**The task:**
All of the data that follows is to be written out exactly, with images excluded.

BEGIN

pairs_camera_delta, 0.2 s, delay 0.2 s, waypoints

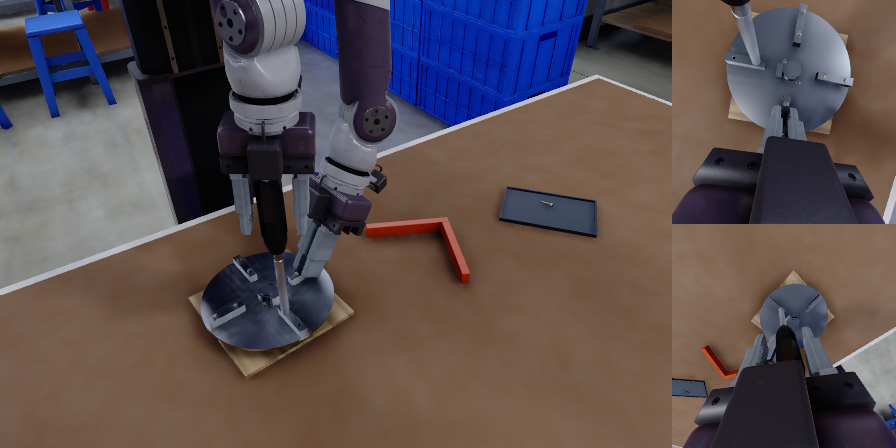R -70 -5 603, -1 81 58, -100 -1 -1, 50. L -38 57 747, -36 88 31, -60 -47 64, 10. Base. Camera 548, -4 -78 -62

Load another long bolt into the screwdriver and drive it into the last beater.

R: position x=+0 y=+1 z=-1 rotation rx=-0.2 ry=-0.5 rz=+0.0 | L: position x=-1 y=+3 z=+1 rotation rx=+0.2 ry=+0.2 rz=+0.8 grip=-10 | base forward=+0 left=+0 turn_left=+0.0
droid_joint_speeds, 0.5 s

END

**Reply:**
pairs_camera_delta, 0.2 s, delay 0.2 s, waypoints

R -70 -5 603, -1 81 58, -100 -1 -1, 50. L -38 57 747, -36 88 31, -60 -47 64, 10. Base. Camera 548, -4 -78 -62

Load another long bolt into the screwdriver and drive it into the last beater.

R: position x=+0 y=+1 z=-1 rotation rx=-0.2 ry=-0.5 rz=+0.0 | L: position x=-1 y=+3 z=+1 rotation rx=+0.2 ry=+0.2 rz=+0.8 grip=-10 | base forward=+0 left=+0 turn_left=+0.0
droid_joint_speeds, 0.5 s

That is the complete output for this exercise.